Pareto Front API¶
ParetoFront(project_id, error_metric, hyperparameters, target_type, solutions)¶
Pareto front data for a Eureqa model.
The pareto front reflects the tradeoffs between error and complexity for particular model. The solutions reflect possible Eureqa models that are different levels of complexity. By default, only one solution will have a corresponding model, but models can be created for each solution.
project_id (str) the ID of the project the model belongs to error_metric (str) Eureqa error-metric identifier used to compute error metrics for this search. Note that Eureqa error metrics do NOT correspond 1:1 with DataRobot error metrics – the available metrics are not the same, and are computed from a subset of the training data rather than from the validation data. hyperparameters (dict) Hyperparameters used by this run of the Eureqa blueprint target_type (str) Indicating what kind of modeling is being done in this project, either ‘Regression’, ‘Binary’ (Binary classification), or ‘Multiclass’ (Multiclass classification). solutions (list(Solution)) Solutions that Eureqa has found to model this data. Some solutions will have greater accuracy. Others will have slightly less accuracy but will use simpler expressions.

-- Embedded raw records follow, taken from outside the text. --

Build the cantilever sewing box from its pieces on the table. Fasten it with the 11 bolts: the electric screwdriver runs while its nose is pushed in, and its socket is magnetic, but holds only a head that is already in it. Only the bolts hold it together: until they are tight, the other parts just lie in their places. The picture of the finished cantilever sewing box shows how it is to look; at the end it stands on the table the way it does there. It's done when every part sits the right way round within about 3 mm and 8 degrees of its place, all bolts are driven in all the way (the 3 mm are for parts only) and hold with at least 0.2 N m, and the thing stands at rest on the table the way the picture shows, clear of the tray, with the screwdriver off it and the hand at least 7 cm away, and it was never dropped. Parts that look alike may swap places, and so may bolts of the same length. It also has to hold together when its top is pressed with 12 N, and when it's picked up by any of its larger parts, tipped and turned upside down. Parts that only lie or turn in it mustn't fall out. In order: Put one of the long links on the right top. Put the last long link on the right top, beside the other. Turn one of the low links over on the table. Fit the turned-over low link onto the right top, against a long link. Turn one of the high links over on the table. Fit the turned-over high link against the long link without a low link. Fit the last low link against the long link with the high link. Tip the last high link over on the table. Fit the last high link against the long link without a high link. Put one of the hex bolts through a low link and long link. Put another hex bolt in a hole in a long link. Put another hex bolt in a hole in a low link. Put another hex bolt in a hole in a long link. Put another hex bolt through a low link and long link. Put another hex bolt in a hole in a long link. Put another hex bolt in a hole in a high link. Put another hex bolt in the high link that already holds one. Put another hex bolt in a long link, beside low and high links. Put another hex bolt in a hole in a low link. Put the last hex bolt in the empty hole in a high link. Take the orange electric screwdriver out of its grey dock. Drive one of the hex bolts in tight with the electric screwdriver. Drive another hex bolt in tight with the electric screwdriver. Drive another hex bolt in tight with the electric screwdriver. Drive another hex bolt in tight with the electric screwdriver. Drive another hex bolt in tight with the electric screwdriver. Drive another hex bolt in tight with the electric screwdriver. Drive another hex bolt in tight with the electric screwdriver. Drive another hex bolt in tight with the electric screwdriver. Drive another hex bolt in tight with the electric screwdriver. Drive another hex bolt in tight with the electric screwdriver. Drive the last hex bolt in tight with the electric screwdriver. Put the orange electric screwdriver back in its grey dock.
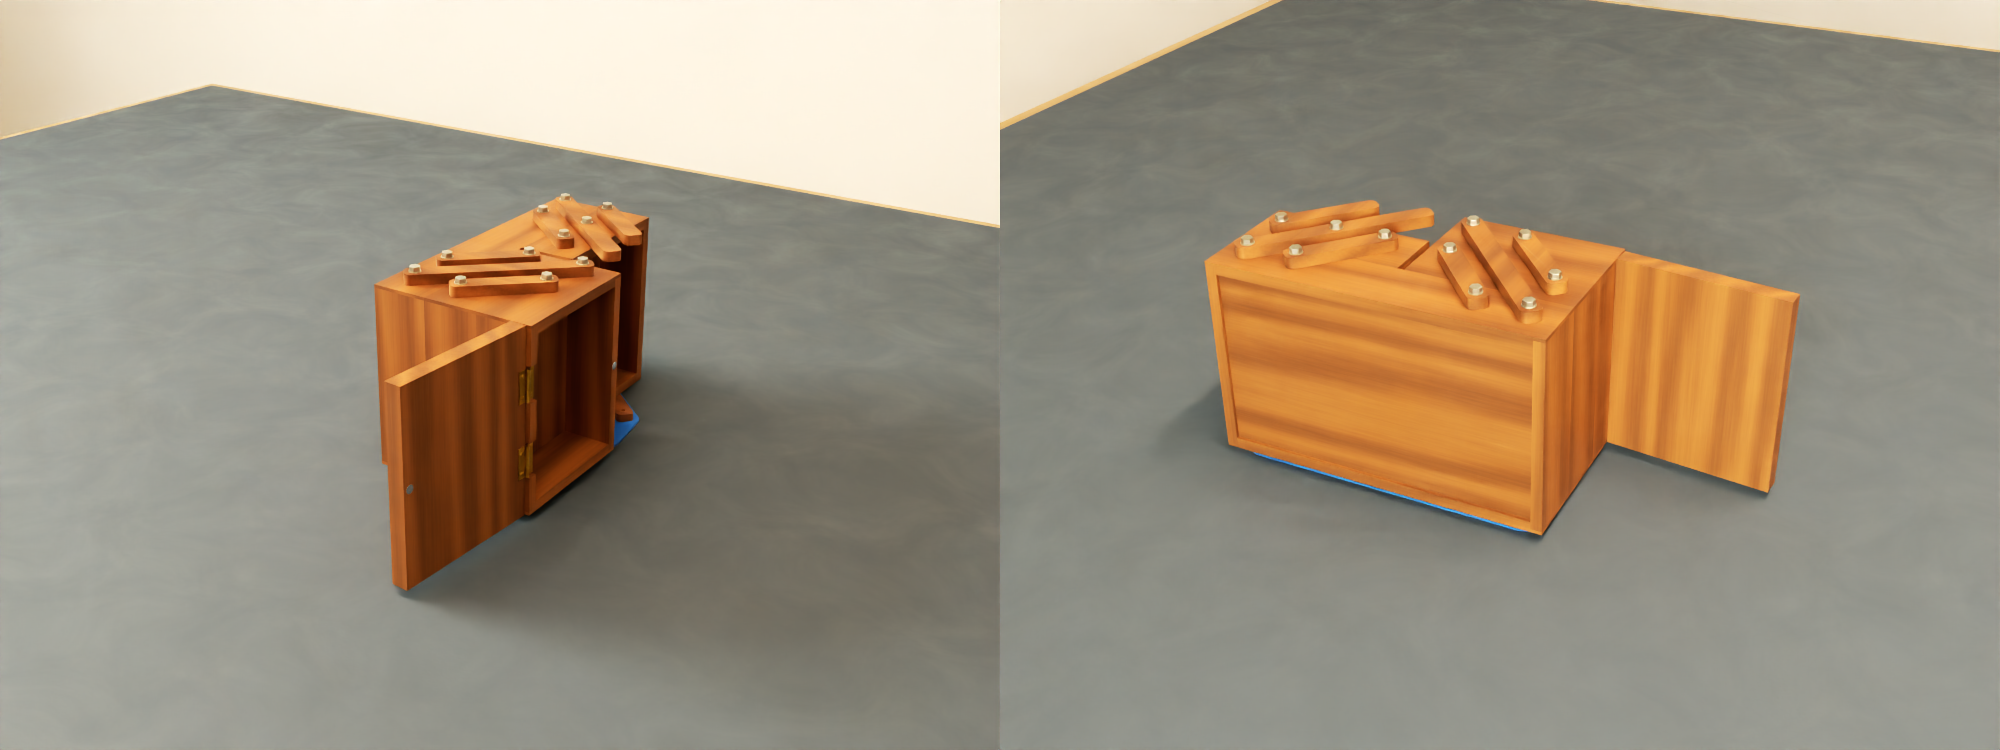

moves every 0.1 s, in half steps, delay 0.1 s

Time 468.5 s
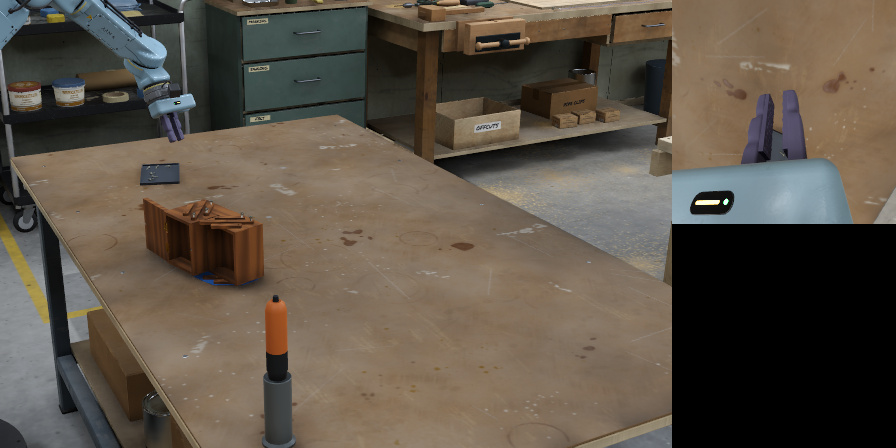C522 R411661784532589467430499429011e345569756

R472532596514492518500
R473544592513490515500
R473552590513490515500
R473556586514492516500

Solution(eureqa_solution_id, complexity, error, expression, expression_annotated, best_model, project_id)¶
A solution represents a possible Eureqa model; however not all solutions have models associated with them. It must have a model created before it can be used to make predictions, etc.
eureqa_solution_id: str ID of this Solution complexity: int Complexity score for this solution. Complexity score is a function of the mathematical operators used in the current solution. The Complexity calculation can be tuned via model hyperparameters. error: float Error for the current solution, as computed by Eureqa using the ‘error_metric’ error metric. expression: str Eureqa model equation string. expression_annotated: str Eureqa model equation string with variable names tagged for easy identification. best_model: bool True, if the model is determined to be the best
Add this solution to the leaderboard, if it is not already present.